3.3 predict interface instance 2
/** * Predicate Predicate test, and predicate is used as an interface */ @Test public void test_Predicate2() { //① take Predicate As filter Interface, Predicate Play a role of judgment Predicate<Integer> predicate = new Predicate<Integer>() { @Override public boolean test(Integer integer) { if(integer > 5){ return true; } return false; } }; Stream<Integer> stream = Stream.of(1, 23, 3, 4, 5, 56, 6, 6); List<Integer> list = stream.filter(predicate).collect(Collectors.toList()); list.forEach(System.out::println); System.out.println("********************"); }
Output results
This code first creates a Predicate object, and then implements it test Method, make a judgment in the test method: if the passed in parameter is greater than 5, it returns true; otherwise, it returns false;
Stream<Integer> stream = Stream.of(1, 23, 3, 4, 5, 56, 6, 6); List<Integer> list = stream.filter(predicate).collect(Collectors.toList()); list.forEach(System.out::println);
This code calls Stream of filter Method, filter The parameter required by the method is the predict interface, so here as long as the data greater than 5 will be output.
3.4 predict interface summary
① Predicate is a predicate interface. In fact, it only plays a judgment role.
② Predicate implements a test Method to make judgment.
4 Function interface
Function interface is a functional interface. One of its functions is to convert input data into another form of output data.

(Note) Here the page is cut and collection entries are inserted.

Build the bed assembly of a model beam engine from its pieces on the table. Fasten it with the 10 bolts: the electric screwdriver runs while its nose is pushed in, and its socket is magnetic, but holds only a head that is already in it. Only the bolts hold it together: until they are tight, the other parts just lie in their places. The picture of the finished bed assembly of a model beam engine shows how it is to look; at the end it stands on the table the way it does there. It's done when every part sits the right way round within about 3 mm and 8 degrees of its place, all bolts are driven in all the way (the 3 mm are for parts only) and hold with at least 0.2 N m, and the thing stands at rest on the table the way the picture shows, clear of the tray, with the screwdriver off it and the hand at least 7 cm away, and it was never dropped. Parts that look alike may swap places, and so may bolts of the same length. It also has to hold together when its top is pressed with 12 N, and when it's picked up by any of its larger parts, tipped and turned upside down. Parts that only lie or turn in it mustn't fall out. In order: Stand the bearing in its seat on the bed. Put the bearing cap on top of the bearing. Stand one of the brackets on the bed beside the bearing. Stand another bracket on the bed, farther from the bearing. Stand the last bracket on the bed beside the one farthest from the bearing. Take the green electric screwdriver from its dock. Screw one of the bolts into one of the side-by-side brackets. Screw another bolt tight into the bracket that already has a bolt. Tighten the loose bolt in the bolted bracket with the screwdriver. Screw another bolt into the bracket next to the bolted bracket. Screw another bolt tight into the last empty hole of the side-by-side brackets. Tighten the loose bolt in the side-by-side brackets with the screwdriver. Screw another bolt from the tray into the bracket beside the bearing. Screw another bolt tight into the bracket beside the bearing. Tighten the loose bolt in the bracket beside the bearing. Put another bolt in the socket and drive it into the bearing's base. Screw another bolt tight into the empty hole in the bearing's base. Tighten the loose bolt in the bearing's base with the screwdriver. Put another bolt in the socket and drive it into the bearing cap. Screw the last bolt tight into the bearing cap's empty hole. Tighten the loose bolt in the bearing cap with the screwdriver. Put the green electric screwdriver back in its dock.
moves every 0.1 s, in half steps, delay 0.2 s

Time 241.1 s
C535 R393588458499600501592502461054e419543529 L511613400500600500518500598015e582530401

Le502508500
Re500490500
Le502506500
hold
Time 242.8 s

4.1 Function interface instance
/** * Function Test function is used to convert one value to another */ @Test public void test_Function() { //① use map Method, the first parameter of the generic type is the type before conversion, and the second is the type after conversion Function<String, Integer> function = new Function<String, Integer>() { @Override public Integer apply(String s) { return s.length();//Gets the length of each string and returns } }; Stream<String> stream = Stream.of("aaa", "bbbbb", "ccccccv"); Stream<Integer> stream1 = stream.map(function); stream1.forEach(System.out::println); System.out.println("********************"); }
Output results
4.2 code analysis
① Function interface analysis
//① use map Method, the first parameter of the generic type is the type before conversion, and the second is the type after conversion Function<String, Integer> function = new Function<String, Integer>() { @Override public Integer apply(String s) { return s.length();//Gets the length of each string and returns } };
This code creates a Function Interface object, which implements a apply Method, which has an input parameter and an output parameter. Among them, the first parameter of generic type is the type before conversion, and the second is the type after conversion.
In the above code, you get the length of the string, and then return the length of each string as a return value.
② Important application map method
Stream<String> stream = Stream.of("aaa", "bbbbb", "ccccccv");
Stream<Integer> stream1 = stream.map(function);
stream1.forEach(System.out::println);
stay Function The important application of interface has to be said Stream Class map Method, map Method passes in a Function Interface to return a converted Stream class.
4.3 other Function interfaces
In addition to the Function interfaces used above, you can also use the following Function interfaces.
IntFunction, DoubleFunction, LongFunction, ToIntFunction, ToDoubleFunction, DoubleToIntFunction, etc. the use method is the same as above.
4.4 Function interface summary
① Function interface is a functional interface, which is used to convert data.
② Function interface implementation apply Method to do the conversion.
5 Summary
Through the previous introduction, I have a detailed understanding of the interfaces of Consumer, Supplier, predict and Function. In fact, these interfaces are not very difficult, but a little abstract. If you understand them more, you will find them very simple and easy to use!